Complementarily, the mechanisms for people to identify themselves should be reinforced, this being an essential condition for efficient public registers. These mechanisms have deteriorated over recent decades as a result of urbanization and immigration processes. Such changes have made it impossible for notaries to attest the identity of persons and are increasingly making it difficult to identify agents by their identity documents. An appropriate solution would be to allow people to use their advanced electronic signatures as this gives the added advantage of allowing any type of document to be formally signed remotely with full guarantees and formality.

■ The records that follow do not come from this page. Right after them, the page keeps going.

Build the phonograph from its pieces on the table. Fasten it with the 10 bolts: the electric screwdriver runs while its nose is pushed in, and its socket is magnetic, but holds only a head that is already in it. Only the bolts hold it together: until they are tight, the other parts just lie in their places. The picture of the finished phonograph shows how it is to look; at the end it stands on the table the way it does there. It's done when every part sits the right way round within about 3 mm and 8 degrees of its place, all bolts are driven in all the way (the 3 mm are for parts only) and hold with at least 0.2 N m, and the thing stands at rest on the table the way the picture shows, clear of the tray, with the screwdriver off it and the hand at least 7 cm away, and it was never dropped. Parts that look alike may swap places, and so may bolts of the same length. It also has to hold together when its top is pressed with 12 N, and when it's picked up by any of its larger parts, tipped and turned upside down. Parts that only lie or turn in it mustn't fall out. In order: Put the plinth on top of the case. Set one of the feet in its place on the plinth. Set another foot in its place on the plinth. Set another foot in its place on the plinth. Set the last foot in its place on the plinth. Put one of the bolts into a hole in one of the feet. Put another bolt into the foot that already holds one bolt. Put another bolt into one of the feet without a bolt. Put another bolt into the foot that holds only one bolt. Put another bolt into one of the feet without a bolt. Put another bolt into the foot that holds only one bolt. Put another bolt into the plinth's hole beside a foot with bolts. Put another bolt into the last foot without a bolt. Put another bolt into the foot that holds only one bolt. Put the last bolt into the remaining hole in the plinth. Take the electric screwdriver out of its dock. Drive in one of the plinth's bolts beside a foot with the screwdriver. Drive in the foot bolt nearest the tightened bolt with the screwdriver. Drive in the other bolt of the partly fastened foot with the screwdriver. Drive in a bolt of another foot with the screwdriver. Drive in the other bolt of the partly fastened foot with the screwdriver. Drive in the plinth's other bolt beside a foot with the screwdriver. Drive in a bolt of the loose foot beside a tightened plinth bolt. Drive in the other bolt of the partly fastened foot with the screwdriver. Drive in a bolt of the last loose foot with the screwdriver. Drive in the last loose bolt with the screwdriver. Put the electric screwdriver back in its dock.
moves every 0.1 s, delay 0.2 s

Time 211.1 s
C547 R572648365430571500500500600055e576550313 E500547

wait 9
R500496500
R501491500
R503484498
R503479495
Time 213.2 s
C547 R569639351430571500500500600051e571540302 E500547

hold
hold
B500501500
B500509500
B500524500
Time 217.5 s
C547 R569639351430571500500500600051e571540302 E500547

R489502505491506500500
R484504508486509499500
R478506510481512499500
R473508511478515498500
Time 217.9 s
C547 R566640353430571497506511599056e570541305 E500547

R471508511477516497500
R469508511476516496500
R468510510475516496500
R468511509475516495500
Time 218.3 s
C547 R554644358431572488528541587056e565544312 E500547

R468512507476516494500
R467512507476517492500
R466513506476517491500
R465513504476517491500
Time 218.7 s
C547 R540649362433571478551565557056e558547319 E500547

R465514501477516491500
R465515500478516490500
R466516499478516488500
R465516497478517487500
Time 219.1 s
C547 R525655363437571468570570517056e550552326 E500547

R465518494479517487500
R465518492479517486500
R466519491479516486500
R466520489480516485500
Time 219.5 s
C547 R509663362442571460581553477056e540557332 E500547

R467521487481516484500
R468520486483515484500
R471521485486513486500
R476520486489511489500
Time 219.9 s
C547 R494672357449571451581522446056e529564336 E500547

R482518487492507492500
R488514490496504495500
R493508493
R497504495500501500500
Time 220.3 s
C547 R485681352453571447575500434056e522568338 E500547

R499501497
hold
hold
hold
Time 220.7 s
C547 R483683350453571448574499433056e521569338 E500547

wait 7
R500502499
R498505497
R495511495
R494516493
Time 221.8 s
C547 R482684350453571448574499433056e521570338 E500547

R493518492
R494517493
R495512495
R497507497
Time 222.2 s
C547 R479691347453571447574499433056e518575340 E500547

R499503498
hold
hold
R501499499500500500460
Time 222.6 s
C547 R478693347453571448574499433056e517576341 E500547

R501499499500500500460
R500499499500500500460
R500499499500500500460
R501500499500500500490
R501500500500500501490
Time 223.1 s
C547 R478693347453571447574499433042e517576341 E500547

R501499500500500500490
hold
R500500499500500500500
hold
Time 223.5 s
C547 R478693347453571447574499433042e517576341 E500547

In the field of organization, any reform of bureaucracy must be skeptical about solutions that entail new bureaucracy. Such solutions tend not to solve old problems but rather just multiply and worsen them. Behind a front of modernity, such new bodies just waste resources and end up multiplying the old defects of the Administration. The reform of business formalities has been no exception, as shown by the high cost and almost zero results achieved by initiatives in this field, especially the SLNE, with its PAIT network and its CIRCE computer system. Future reforms should focus on reforming existing procedures and bodies without creating new bodies or taking on new functions, however modern these might seem.

On the other hand, the key to reforming the Administration is to exploit aspects in which it complements private initiative, especially in the development of competitive “one-stop-shops”. The modernization of the Spanish Tax agency procedures can serve, if not as a model, at least as an indicator as to the right direction for combining public and private initiatives, to take advantage of their respective comparative advantages. This way, the Administration only has to draw up standards and rules for communication while private agents, relying on market incentives, develop multiple systems for the relationships between public bodies and end users. Some private agents can eventually end up functioning like “one-stop-shops” but in a regime of competition which will create powerful incentives to organize themselves efficiently and to provide useful services.

In summary, reforms to simplify initial business formalization (especially to incorporate new companies) incur huge costs but maintain unnecessary formalities and, above all, they disregard the need for business registers to provide sound evidence for future judicial and administrative decisions. A more ambitious strategy is needed, one which will aim to improve institutional efficiency, to identify and eliminate obsolete formalities and to ensure register reliability. Such reliability is essential if registers are to efficiently perform their social function, that of reducing total transaction costs for companies. This strategy should be adopted in collaboration with private facilitating services providing entrepreneurs with advice and assistance in formalities. Any services requiring independence on the part of the decision-maker should be kept in the public arena while others can benefit from the comparative advantages of private initiative.

Article published at Foment del Treball Nacional, 2011(1), no. 2132, 30-33. It summarizes some of the arguments in Benito Arruñada,  Formalización de empresas: Costes frente a eficiencia institucional, Thomson Reuters, Cizur Menor, 2010.


[1] Friedrich A. von Hayek, Law, Legislation, and Liberty: A New Statement of the Liberal Principles of Justice and Political Economy (vol. 3, The Political Order of a Free People), Routledge & Kegan Paul, Londres, 1982, p. 44.